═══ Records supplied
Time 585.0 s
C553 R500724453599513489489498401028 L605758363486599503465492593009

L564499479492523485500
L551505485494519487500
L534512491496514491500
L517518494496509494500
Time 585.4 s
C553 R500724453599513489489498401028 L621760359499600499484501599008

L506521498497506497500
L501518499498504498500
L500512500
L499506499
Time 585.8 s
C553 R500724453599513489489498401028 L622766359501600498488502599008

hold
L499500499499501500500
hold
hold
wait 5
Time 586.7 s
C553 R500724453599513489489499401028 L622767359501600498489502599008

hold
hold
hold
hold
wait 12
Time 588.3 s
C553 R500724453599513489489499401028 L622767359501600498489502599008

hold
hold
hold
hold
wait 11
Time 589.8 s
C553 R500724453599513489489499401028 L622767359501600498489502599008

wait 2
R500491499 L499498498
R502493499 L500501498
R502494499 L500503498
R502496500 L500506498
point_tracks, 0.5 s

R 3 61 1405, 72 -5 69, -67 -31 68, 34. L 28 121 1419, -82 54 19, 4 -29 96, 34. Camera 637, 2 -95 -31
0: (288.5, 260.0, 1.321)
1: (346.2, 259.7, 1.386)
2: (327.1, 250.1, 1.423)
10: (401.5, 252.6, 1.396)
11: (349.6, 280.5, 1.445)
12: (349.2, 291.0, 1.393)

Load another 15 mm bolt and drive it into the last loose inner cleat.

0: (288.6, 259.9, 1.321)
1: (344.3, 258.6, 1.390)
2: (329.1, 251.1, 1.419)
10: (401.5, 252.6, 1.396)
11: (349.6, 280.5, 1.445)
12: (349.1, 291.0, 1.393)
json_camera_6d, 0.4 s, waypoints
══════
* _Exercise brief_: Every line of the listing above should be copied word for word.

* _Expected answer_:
Time 585.0 s
C553 R500724453599513489489498401028 L605758363486599503465492593009

L564499479492523485500
L551505485494519487500
L534512491496514491500
L517518494496509494500
Time 585.4 s
C553 R500724453599513489489498401028 L621760359499600499484501599008

L506521498497506497500
L501518499498504498500
L500512500
L499506499
Time 585.8 s
C553 R500724453599513489489498401028 L622766359501600498488502599008

hold
L499500499499501500500
hold
hold
wait 5
Time 586.7 s
C553 R500724453599513489489499401028 L622767359501600498489502599008

hold
hold
hold
hold
wait 12
Time 588.3 s
C553 R500724453599513489489499401028 L622767359501600498489502599008

hold
hold
hold
hold
wait 11
Time 589.8 s
C553 R500724453599513489489499401028 L622767359501600498489502599008

wait 2
R500491499 L499498498
R502493499 L500501498
R502494499 L500503498
R502496500 L500506498
point_tracks, 0.5 s

R 3 61 1405, 72 -5 69, -67 -31 68, 34. L 28 121 1419, -82 54 19, 4 -29 96, 34. Camera 637, 2 -95 -31
0: (288.5, 260.0, 1.321)
1: (346.2, 259.7, 1.386)
2: (327.1, 250.1, 1.423)
10: (401.5, 252.6, 1.396)
11: (349.6, 280.5, 1.445)
12: (349.2, 291.0, 1.393)

Load another 15 mm bolt and drive it into the last loose inner cleat.

0: (288.6, 259.9, 1.321)
1: (344.3, 258.6, 1.390)
2: (329.1, 251.1, 1.419)
10: (401.5, 252.6, 1.396)
11: (349.6, 280.5, 1.445)
12: (349.1, 291.0, 1.393)
json_camera_6d, 0.4 s, waypoints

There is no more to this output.